Faites correspondre la couche à l'adversaire que vous avez réellement. La documentation elle-même vous dit d'ignorer le masquerade si la censure n'est pas une préoccupation, et prendre ce conseil au pied de la lettre vous donnera une configuration plus simple qui casse en moins d'endroits.

La description du transport, l'affirmation selon laquelle le protocole imite HTTP/3 par défaut, la condition d'obfuscation concernant QUIC ou HTTP/3 bloqués mais pas UDP en général, les options Salamander et Gecko, le comportement du masquerade et son objectif déclaré de paraître authentique aux yeux de censeurs potentiels, l'autorisation d'omettre le masquerade quand la censure n'est pas une préoccupation, ainsi que la sémantique de la bande passante y compris l'inversion upload/download, sont tirés de la documentation de configuration serveur d'Hysteria 2, consultée au moment de la rédaction. Les options de configuration changent d'une version à l'autre ; vérifiez par rapport à la version que vous déployez. Les liens commerciaux portent l'attribut rel="sponsored nofollow" ; une commission d'affiliation peut s'appliquer sans surcoût pour vous.

Questions fréquentes

Quel transport Hysteria 2 utilise-t-il ?
QUIC, au-dessus de HTTP/3. La documentation indique que par défaut le protocole Hysteria imite HTTP/3, ce qui constitue la première couche de déguisement : pour un réseau qui ne regarde que la forme du protocole, le trafic ressemble à une navigation web moderne ordinaire plutôt qu'à un tunnel.
À quoi sert l'obfuscation, et en ai-je besoin ?
Elle répond à un cas précis, énoncé clairement dans la documentation : si votre réseau bloque spécifiquement le trafic QUIC ou HTTP/3 mais pas UDP en général, l'obfuscation peut être utilisée pour contourner ce blocage.

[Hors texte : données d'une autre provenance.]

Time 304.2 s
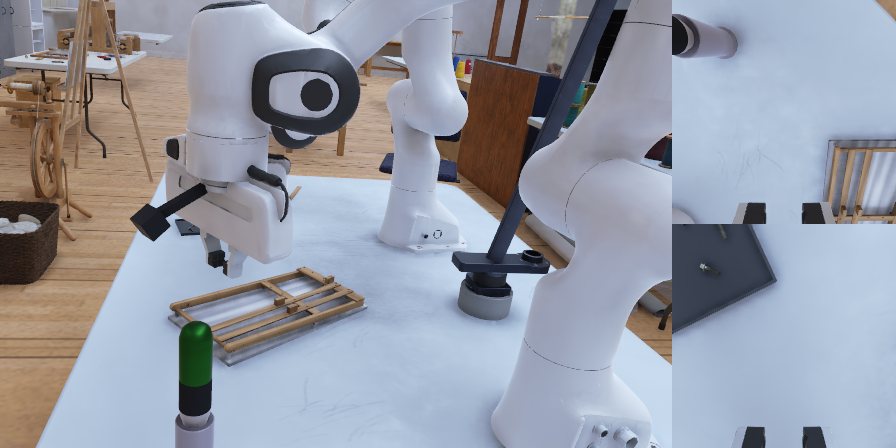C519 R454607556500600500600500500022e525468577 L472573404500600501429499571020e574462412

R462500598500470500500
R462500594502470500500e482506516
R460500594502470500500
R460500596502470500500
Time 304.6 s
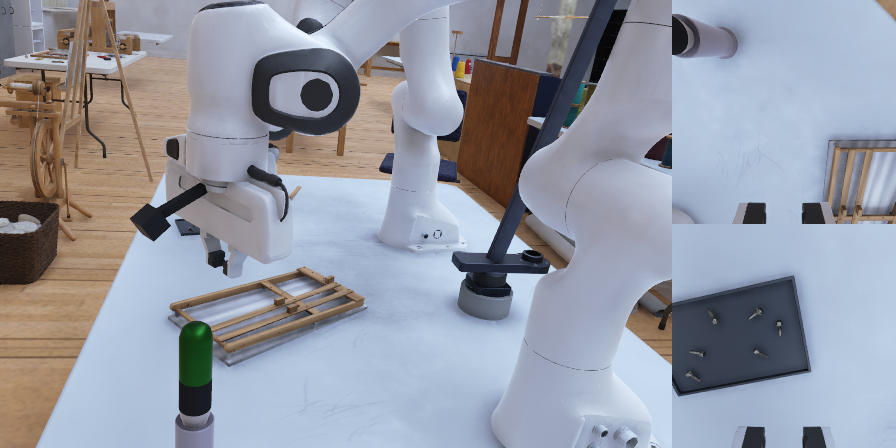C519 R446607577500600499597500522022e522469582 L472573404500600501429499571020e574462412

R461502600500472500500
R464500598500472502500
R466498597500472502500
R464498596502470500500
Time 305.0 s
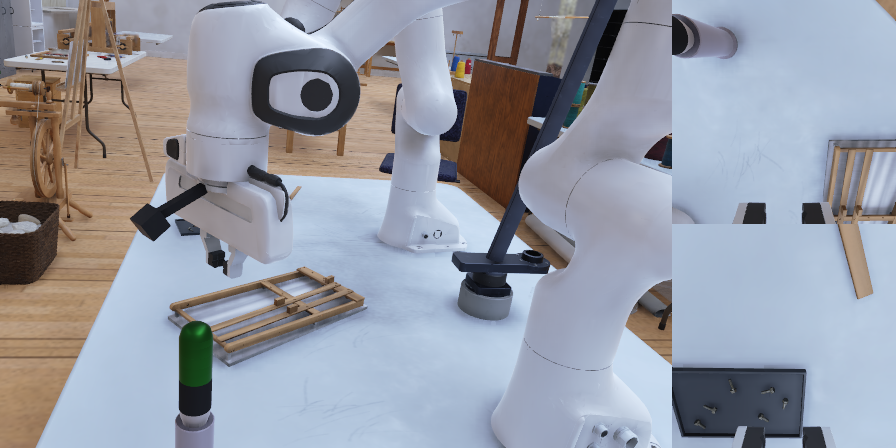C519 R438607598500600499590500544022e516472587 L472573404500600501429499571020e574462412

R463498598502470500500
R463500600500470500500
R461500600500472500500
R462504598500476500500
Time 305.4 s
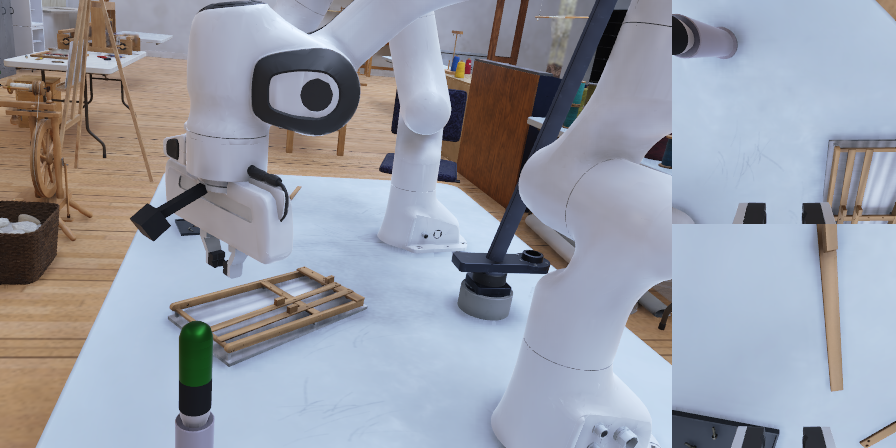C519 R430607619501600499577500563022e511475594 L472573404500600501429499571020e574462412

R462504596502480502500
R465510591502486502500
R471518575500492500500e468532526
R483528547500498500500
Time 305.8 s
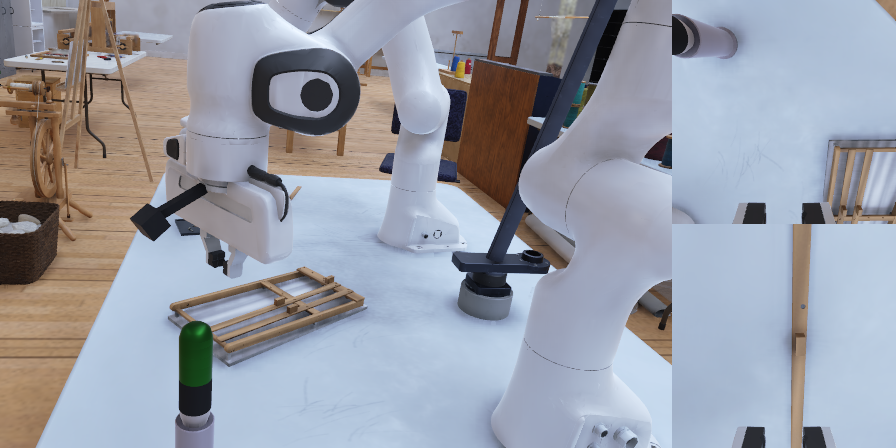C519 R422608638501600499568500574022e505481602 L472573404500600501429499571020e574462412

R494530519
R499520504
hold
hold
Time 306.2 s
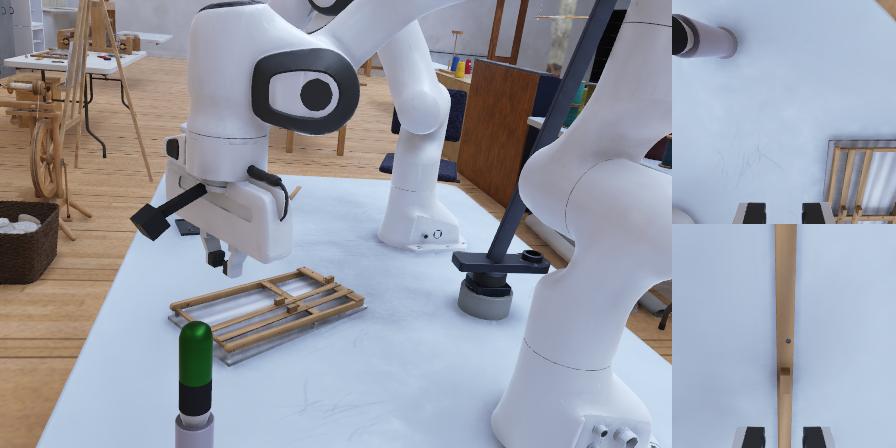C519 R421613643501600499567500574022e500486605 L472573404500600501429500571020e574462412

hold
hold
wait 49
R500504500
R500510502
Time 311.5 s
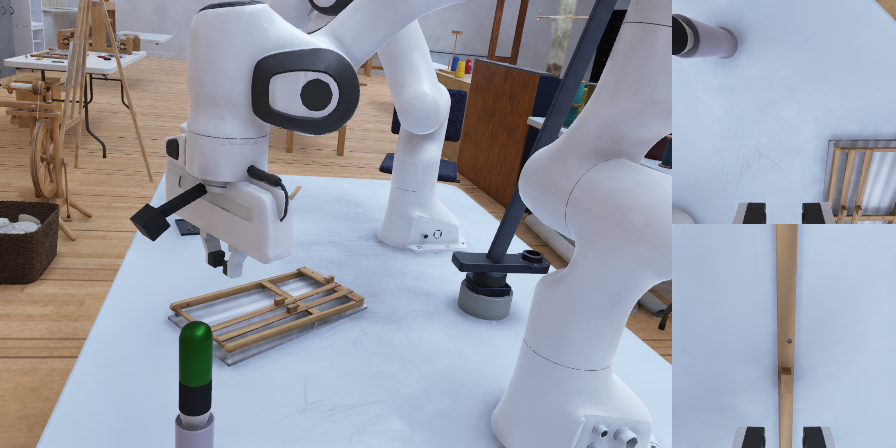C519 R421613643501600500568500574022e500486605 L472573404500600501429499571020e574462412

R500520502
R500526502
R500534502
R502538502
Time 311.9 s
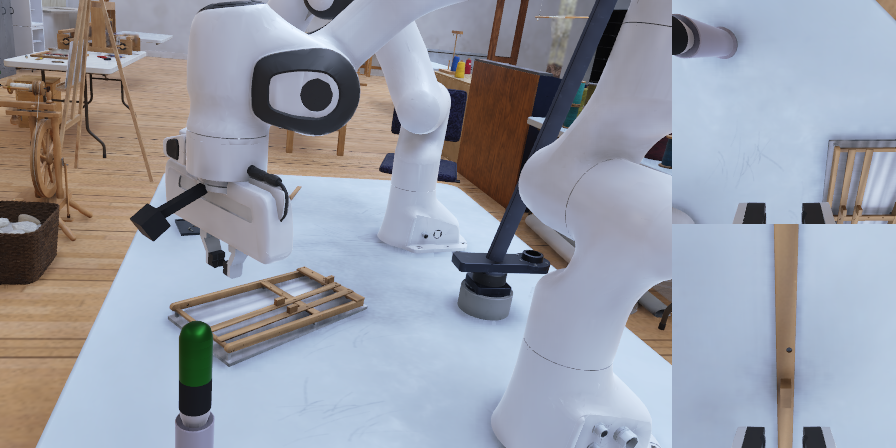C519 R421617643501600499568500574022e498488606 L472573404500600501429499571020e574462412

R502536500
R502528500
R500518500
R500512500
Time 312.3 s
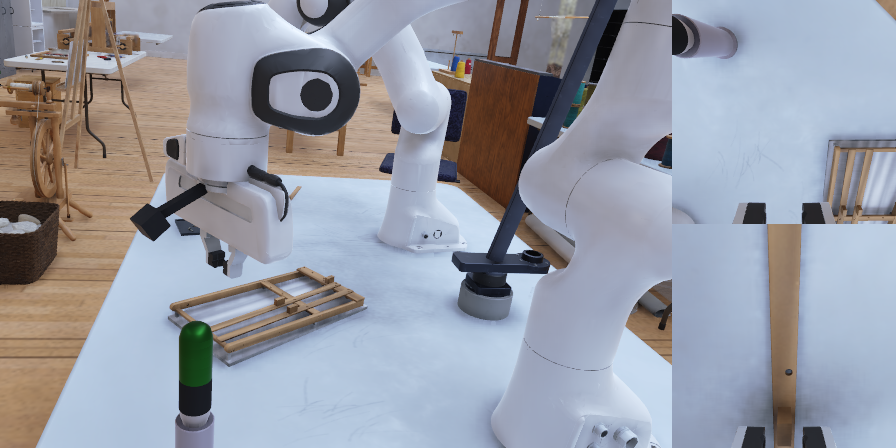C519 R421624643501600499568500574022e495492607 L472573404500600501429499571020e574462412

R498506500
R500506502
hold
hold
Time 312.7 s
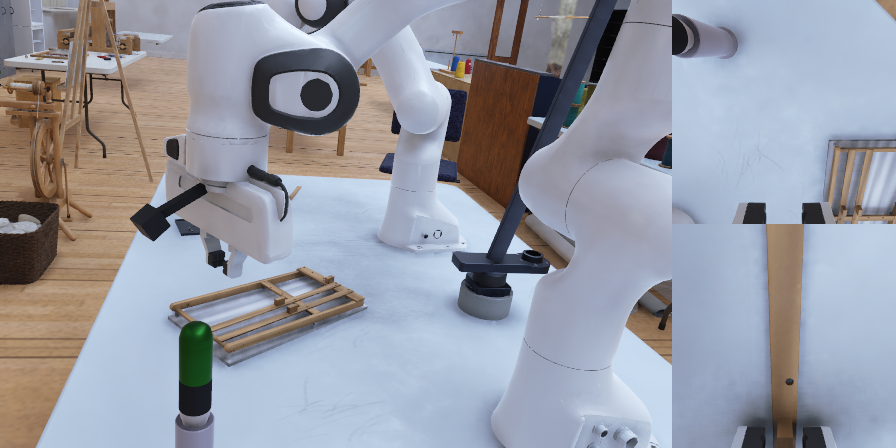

Deux options existent, Salamander et Gecko, et toutes deux exigent le même mot de passe côté client et côté serveur. Si QUIC n'est pas bloqué là où vous êtes, l'obfuscation résout un problème que vous n'avez pas.
Que fait le masquerade ?
Il fait en sorte que le serveur réponde aux requêtes HTTP comme un serveur web ordinaire. La raison est donnée directement : votre serveur doit réellement servir du contenu pour paraître authentique aux yeux de censeurs potentiels. Sans cela, une sonde qui se connecte et demande une page ne reçoit rien en retour, ce qui constitue en soi un signal.
Puis-je me passer du masquerade ?
Oui, et la documentation le dit : si la censure n'est pas une préoccupation, vous pouvez omettre entièrement la section masquerade. Cette seule phrase est la ligne la plus utile de la référence de configuration, car elle vous indique que cette fonctionnalité est une contre-mesure face à la censure et non un contrôle de sécurité.
Que contrôlent réellement les réglages de bande passante ?
Ce sont des limites de vitesse, pas des garanties. La documentation décrit les valeurs côté serveur comme limitant le débit maximal auquel le serveur enverra et recevra des données, par client. Le nommage des directions induit en erreur : la vitesse d'upload du serveur est la vitesse de download du client, et inversement. Les valeurs peuvent être omises ou mises à zéro pour aucune limite.